Many of these challenges represent a serious logistical challenge when non profit disaster relief or humanitarian aid organizations go about their operations. They must keep track of things like: donation restrictions, gift valuations, donation offers, ASN notifications, and more when dealing charitable contributions.

 

When managing a supply chain or warehouse inventory as well as where to assign available resources to organizational projects the introduction is a common step.

 

However, the disaster relief supply chain has some very unique characteristics that make traditional WMS and SCM solutions unsuitable.

 

For instance disaster relief organizations often face products, services or other non-monetary contributions that come form businesses, other organizations and individuals for use by them during disasters.

 

These contributions must be values and reported to tax authorities as well as record the restrictions donors might place on the donations.
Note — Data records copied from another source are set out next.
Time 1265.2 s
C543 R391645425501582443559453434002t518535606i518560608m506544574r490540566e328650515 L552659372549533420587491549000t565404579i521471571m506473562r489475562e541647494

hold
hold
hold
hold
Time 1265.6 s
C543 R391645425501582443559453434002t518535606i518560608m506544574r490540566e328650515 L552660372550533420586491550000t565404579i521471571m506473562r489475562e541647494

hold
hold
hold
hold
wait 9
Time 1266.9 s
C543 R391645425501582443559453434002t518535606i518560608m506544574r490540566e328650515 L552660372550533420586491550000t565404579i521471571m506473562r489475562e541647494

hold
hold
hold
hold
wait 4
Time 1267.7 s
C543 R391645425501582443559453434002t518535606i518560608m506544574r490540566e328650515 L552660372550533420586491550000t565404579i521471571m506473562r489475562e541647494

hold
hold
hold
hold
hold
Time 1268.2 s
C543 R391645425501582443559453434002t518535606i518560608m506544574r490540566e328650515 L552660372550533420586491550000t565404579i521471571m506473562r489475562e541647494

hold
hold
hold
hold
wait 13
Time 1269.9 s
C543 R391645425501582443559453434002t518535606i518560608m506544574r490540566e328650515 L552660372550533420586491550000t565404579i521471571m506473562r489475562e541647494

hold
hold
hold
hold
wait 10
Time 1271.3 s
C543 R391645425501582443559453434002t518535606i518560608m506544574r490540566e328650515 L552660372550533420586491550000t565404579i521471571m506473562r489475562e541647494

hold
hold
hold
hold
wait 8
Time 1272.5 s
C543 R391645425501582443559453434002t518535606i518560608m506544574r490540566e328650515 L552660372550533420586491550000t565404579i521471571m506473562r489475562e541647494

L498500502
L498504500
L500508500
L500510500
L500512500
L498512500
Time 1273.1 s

Failure on either counts may lead to a lack of future donations from that source or loss of their tax-exempt status, making the need to track such data essential.

 


 

When it comes to software that has built in support for recording and reporting on in-kind donations that come in through your organizations day to day operations HELM has powerful feature that allow:

  • Automatically register gift valuations with financial reports
  • Restriction Assignment
  • Schedule ASN notifications when organizations offer donations
  • Reconcile changes automatically when valuations needs to change

 

If you’d like to read more about HELMs Gift In Kind donation management and acceptance module, click here.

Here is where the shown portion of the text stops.